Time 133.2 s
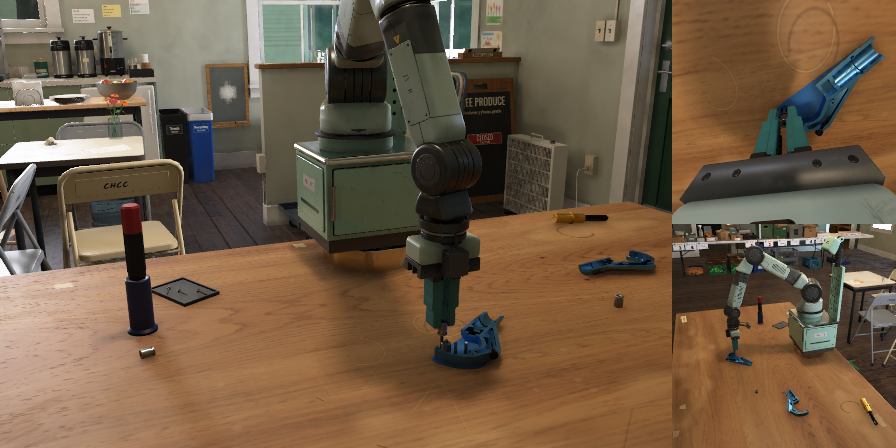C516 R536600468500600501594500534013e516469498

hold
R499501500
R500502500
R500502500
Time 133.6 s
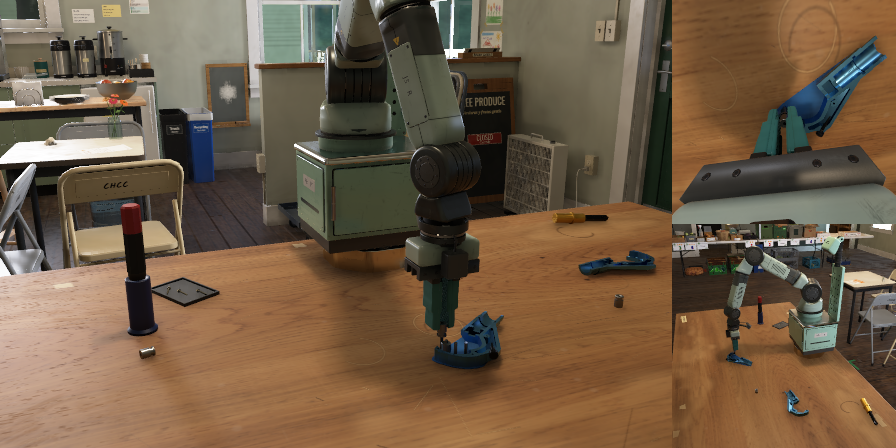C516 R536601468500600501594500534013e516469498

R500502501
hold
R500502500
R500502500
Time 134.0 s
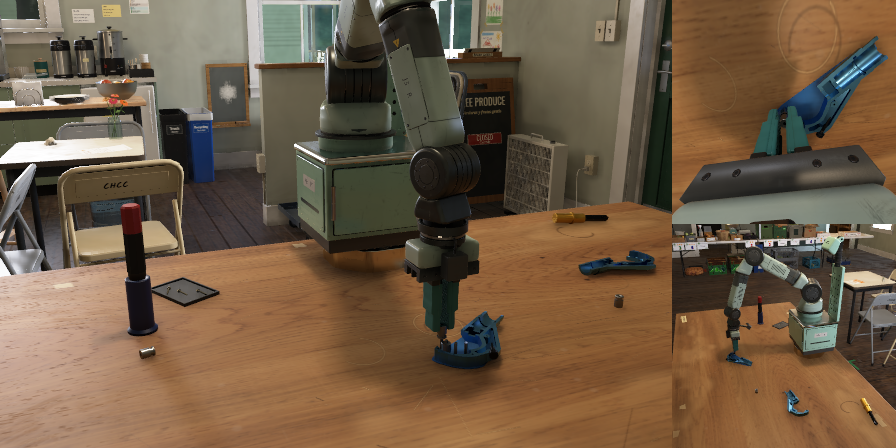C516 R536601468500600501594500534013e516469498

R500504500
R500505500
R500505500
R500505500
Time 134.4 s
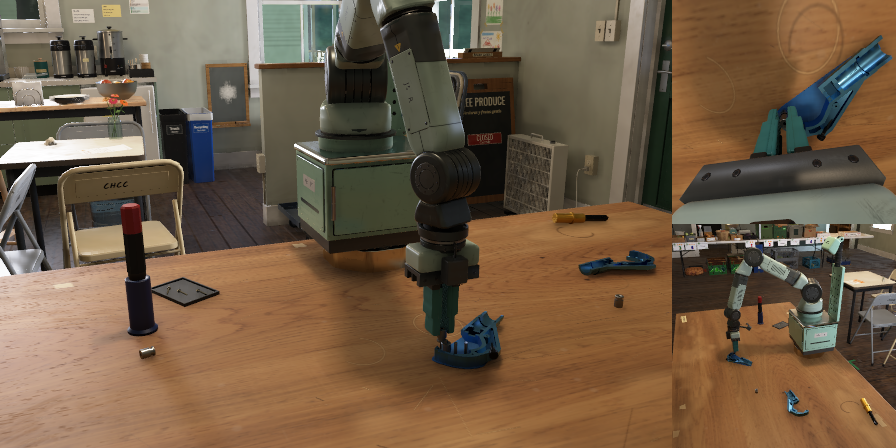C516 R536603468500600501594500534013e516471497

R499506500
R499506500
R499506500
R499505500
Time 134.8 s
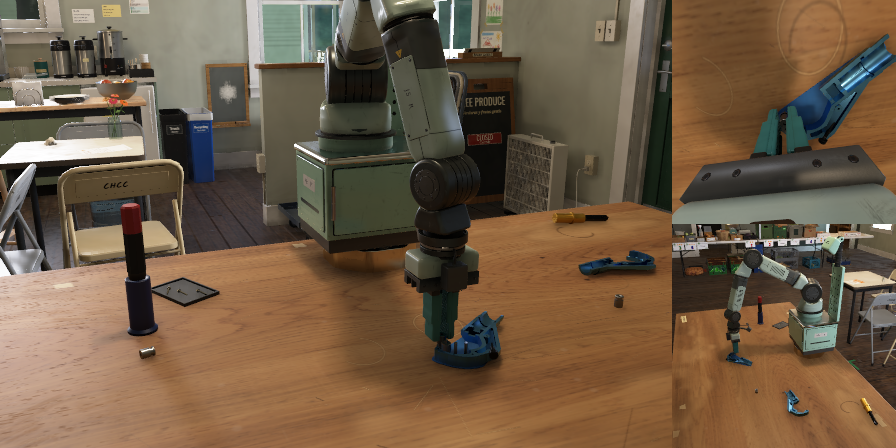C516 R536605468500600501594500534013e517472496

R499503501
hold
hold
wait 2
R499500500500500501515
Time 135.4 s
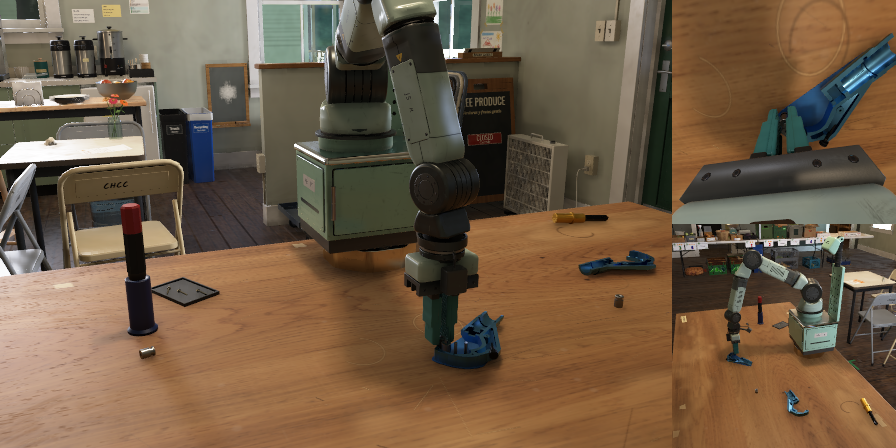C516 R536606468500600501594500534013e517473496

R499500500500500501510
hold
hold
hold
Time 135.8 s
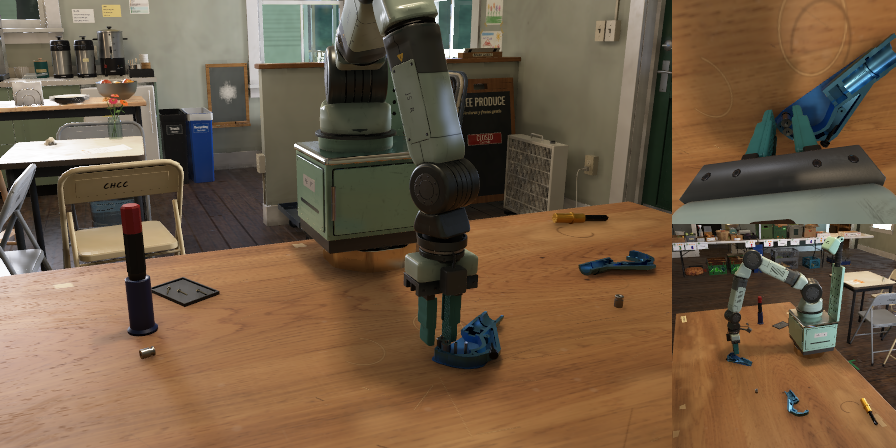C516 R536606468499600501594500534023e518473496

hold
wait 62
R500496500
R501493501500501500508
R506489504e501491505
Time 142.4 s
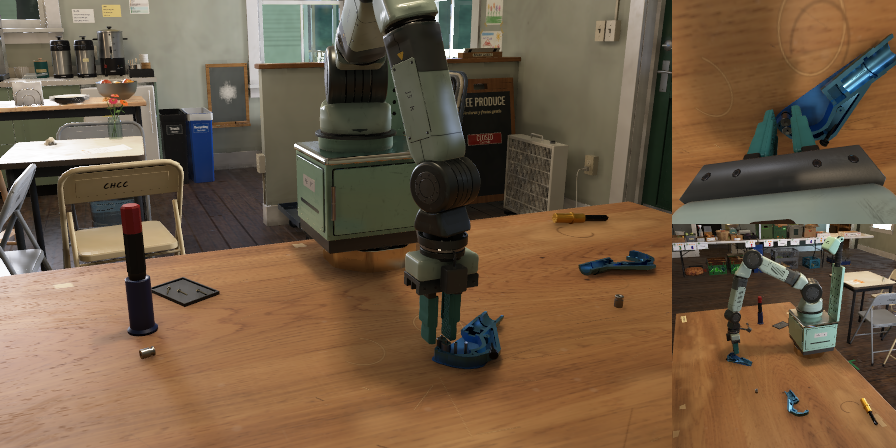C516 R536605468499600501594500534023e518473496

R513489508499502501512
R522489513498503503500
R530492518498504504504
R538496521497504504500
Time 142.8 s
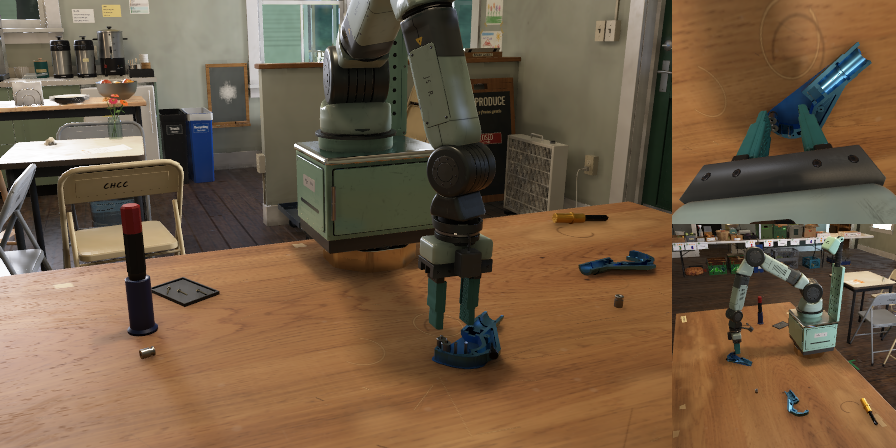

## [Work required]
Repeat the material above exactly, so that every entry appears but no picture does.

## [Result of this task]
Time 133.2 s
C516 R536600468500600501594500534013e516469498

hold
R499501500
R500502500
R500502500
Time 133.6 s
C516 R536601468500600501594500534013e516469498

R500502501
hold
R500502500
R500502500
Time 134.0 s
C516 R536601468500600501594500534013e516469498

R500504500
R500505500
R500505500
R500505500
Time 134.4 s
C516 R536603468500600501594500534013e516471497

R499506500
R499506500
R499506500
R499505500
Time 134.8 s
C516 R536605468500600501594500534013e517472496

R499503501
hold
hold
wait 2
R499500500500500501515
Time 135.4 s
C516 R536606468500600501594500534013e517473496

R499500500500500501510
hold
hold
hold
Time 135.8 s
C516 R536606468499600501594500534023e518473496

hold
wait 62
R500496500
R501493501500501500508
R506489504e501491505
Time 142.4 s
C516 R536605468499600501594500534023e518473496

R513489508499502501512
R522489513498503503500
R530492518498504504504
R538496521497504504500
Time 142.8 s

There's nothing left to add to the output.